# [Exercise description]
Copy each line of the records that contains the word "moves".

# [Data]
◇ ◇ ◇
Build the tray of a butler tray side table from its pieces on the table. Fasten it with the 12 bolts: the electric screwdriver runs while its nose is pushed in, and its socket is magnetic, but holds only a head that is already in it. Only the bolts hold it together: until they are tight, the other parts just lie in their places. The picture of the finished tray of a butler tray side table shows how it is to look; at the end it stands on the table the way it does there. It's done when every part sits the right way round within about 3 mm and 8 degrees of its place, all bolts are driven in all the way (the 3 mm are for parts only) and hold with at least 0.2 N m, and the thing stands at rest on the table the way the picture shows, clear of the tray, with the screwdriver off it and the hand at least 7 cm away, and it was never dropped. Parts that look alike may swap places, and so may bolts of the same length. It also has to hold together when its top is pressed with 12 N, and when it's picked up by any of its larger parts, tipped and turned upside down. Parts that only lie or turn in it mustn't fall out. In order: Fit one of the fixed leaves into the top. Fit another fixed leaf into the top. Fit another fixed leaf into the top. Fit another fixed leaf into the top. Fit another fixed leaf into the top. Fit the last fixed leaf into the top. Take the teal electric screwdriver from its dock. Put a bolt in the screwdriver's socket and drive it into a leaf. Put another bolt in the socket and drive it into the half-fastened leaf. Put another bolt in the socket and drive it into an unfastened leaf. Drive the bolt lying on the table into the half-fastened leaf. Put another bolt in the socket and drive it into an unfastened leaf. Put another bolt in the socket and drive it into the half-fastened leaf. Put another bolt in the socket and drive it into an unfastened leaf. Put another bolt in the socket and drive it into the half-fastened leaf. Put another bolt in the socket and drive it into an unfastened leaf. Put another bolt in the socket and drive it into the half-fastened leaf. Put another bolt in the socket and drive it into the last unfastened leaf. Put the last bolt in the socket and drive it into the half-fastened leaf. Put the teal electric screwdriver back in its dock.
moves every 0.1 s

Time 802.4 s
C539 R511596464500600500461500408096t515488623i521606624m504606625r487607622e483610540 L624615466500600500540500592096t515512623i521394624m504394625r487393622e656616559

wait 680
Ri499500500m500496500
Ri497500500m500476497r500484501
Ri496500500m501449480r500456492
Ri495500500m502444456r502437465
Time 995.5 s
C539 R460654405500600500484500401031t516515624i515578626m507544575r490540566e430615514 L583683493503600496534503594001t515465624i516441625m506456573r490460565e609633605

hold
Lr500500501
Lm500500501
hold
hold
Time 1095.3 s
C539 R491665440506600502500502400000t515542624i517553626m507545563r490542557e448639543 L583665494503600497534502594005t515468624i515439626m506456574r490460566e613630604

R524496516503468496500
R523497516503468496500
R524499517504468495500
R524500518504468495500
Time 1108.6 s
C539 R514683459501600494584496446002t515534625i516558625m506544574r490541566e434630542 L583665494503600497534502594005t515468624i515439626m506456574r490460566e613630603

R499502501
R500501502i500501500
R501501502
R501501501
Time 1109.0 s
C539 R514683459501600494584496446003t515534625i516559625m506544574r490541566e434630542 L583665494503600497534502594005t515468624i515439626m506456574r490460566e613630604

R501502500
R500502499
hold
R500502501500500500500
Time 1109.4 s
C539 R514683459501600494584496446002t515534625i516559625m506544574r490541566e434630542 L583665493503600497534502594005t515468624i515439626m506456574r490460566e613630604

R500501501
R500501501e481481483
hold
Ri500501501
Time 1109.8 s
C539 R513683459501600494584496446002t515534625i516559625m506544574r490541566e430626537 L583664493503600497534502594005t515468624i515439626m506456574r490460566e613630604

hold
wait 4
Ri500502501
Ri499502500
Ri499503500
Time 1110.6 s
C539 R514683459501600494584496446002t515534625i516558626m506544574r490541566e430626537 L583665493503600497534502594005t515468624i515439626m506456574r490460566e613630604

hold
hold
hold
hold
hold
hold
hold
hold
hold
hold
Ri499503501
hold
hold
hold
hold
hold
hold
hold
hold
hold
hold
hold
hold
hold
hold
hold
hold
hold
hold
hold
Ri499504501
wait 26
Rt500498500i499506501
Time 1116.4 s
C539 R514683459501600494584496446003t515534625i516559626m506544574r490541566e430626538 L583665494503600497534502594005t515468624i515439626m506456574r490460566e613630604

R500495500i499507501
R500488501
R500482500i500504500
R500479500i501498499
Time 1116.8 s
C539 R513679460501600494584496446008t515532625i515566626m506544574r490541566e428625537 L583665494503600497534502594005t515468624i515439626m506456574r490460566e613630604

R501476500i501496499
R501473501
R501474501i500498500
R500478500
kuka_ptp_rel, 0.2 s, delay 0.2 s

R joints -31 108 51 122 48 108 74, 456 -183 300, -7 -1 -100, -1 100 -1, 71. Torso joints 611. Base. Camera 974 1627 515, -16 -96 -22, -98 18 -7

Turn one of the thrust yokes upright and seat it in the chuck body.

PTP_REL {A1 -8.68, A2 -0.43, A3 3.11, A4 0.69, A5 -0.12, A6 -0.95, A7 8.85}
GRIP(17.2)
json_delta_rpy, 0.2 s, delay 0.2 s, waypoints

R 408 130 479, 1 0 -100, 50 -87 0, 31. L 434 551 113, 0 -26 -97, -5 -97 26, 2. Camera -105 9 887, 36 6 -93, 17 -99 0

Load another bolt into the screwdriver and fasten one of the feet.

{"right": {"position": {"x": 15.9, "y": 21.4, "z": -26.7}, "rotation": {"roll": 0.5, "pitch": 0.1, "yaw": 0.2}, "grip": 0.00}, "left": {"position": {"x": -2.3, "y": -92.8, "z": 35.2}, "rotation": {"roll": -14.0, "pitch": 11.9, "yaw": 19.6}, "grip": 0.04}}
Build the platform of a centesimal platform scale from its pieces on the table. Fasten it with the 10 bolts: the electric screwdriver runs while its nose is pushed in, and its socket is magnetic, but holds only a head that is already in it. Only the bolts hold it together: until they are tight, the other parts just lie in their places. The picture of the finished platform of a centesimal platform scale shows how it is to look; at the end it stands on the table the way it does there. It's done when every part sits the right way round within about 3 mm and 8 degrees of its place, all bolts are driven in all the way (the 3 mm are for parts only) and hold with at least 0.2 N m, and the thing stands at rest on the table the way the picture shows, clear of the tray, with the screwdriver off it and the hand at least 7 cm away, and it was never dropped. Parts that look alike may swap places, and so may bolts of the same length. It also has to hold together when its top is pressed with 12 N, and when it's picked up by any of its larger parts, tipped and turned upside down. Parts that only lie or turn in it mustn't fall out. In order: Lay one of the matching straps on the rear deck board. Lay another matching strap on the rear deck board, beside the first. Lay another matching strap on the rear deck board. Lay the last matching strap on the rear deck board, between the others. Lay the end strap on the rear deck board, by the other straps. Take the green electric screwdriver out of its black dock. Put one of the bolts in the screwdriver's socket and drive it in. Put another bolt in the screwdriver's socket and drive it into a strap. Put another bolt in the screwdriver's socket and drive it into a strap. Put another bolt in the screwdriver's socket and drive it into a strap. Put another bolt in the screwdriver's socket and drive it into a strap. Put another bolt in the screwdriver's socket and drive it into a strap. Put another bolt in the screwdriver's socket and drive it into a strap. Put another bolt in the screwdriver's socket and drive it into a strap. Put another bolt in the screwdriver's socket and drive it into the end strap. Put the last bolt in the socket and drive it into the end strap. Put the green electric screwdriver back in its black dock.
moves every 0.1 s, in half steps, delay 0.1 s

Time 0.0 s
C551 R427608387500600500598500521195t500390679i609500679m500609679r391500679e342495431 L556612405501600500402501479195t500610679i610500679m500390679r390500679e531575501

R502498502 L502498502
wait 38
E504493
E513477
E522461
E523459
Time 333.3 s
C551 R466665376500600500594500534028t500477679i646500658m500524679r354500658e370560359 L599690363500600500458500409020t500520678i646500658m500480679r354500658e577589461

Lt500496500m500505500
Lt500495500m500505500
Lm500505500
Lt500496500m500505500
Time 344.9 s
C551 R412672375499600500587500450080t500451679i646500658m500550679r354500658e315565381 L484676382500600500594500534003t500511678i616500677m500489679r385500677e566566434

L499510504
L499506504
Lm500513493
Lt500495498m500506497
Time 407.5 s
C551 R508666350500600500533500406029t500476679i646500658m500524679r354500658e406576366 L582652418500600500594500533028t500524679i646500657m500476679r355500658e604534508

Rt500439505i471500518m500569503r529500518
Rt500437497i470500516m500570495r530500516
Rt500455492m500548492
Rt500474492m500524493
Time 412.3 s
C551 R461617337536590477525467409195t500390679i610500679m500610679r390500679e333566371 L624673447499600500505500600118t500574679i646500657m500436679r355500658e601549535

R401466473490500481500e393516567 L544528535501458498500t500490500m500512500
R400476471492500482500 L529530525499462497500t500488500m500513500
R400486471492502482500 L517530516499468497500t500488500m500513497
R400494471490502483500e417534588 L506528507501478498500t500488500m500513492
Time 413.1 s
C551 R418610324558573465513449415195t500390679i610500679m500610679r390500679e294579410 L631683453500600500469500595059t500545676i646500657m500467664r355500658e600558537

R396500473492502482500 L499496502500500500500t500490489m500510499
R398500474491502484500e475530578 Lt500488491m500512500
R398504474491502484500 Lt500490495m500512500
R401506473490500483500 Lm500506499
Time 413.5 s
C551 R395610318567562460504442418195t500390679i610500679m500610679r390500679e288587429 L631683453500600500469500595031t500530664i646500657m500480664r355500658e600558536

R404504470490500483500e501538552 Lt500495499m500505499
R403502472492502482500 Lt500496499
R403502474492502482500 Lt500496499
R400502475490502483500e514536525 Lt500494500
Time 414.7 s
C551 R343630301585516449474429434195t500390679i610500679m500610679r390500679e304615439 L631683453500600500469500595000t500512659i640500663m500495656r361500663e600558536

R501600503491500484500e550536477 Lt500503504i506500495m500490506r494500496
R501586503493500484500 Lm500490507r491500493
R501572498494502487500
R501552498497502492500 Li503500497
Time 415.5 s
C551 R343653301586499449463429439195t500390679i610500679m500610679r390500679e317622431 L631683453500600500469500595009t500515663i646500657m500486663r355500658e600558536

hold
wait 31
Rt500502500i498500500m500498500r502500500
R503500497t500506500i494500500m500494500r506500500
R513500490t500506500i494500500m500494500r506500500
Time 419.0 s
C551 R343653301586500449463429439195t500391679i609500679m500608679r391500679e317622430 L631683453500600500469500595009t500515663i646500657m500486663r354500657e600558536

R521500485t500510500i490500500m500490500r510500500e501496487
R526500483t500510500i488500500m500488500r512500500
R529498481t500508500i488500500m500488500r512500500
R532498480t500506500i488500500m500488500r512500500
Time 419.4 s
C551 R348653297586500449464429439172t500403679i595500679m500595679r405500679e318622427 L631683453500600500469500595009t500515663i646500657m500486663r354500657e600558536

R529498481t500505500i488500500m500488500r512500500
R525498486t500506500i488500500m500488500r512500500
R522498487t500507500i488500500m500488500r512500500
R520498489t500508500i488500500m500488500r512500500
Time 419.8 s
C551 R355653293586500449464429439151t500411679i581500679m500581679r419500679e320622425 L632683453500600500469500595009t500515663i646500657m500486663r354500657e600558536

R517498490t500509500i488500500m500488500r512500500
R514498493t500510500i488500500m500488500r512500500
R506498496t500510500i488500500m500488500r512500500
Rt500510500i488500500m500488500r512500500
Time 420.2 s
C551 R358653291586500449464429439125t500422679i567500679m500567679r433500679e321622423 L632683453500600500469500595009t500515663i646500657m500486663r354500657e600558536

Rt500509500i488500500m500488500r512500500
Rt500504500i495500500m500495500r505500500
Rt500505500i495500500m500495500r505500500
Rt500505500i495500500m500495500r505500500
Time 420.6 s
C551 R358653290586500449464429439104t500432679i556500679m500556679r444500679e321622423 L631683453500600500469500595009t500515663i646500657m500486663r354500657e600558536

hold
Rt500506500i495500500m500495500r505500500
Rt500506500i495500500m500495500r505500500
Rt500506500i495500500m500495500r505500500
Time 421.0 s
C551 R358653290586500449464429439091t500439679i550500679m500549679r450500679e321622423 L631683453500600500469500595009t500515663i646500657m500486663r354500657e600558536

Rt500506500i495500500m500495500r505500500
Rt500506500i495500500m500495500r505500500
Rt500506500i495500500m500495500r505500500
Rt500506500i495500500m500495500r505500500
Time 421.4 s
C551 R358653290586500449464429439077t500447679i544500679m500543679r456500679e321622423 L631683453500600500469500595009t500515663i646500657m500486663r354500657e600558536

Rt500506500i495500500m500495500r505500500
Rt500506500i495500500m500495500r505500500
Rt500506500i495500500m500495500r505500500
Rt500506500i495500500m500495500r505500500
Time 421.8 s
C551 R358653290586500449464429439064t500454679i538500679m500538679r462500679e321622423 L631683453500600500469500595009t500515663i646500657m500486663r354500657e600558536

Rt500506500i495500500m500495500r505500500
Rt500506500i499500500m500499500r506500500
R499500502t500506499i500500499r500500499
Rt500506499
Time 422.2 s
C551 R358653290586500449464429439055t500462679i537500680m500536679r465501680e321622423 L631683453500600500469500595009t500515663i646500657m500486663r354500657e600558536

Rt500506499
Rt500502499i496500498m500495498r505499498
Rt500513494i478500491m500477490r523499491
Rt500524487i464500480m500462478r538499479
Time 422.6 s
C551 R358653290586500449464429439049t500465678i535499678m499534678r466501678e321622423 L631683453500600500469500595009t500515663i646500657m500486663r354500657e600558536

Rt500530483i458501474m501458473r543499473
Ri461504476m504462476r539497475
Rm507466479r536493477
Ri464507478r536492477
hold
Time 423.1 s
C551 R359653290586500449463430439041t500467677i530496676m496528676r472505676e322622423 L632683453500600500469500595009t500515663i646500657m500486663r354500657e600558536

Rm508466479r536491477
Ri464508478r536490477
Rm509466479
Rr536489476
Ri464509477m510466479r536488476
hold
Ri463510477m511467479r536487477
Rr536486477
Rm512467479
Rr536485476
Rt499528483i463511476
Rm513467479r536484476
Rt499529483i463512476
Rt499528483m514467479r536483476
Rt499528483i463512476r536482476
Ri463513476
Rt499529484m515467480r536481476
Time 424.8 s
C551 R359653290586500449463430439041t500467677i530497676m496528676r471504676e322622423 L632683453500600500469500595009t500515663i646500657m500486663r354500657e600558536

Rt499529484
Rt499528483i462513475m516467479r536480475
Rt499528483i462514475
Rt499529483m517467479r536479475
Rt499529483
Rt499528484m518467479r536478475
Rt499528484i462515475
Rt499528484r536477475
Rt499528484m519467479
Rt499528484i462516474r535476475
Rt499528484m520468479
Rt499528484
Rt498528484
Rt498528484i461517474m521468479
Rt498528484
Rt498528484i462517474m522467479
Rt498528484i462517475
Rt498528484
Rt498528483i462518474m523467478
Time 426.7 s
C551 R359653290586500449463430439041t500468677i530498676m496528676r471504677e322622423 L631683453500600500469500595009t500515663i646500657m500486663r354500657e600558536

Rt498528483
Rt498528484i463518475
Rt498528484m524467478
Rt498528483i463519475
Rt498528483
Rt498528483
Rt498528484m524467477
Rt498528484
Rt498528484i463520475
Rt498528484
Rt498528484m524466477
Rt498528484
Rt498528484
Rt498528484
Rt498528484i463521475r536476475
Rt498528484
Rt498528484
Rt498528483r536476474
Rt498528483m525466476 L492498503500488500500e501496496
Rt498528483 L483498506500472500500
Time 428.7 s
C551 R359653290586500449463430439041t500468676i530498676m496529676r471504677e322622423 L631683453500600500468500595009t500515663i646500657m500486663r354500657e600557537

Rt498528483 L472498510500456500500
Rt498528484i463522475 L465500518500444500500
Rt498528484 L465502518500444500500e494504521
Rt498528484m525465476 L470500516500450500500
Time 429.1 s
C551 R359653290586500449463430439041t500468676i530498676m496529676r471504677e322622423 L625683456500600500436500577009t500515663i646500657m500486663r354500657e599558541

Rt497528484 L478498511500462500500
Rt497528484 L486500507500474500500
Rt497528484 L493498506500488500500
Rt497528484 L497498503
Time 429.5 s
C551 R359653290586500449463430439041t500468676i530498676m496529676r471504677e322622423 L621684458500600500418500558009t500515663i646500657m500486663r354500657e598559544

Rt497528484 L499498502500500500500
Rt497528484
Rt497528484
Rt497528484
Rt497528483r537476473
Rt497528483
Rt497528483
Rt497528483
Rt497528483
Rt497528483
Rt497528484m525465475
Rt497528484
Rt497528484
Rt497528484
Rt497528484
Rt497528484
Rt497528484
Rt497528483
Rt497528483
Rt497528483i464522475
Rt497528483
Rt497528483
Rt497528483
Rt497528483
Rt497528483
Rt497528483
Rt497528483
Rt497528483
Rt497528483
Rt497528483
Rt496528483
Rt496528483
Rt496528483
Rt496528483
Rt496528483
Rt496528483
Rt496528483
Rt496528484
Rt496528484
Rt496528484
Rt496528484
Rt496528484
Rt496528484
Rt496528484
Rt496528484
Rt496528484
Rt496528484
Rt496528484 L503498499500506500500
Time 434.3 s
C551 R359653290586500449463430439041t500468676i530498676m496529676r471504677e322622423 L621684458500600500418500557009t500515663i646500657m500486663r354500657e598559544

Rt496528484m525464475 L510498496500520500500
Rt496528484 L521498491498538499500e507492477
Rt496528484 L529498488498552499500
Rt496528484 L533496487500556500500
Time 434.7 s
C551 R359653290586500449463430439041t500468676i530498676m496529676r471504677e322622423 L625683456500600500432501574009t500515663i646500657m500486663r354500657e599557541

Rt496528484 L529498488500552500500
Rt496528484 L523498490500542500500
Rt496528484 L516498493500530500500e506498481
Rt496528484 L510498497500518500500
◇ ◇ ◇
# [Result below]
moves every 0.1 s
moves every 0.1 s, in half steps, delay 0.1 s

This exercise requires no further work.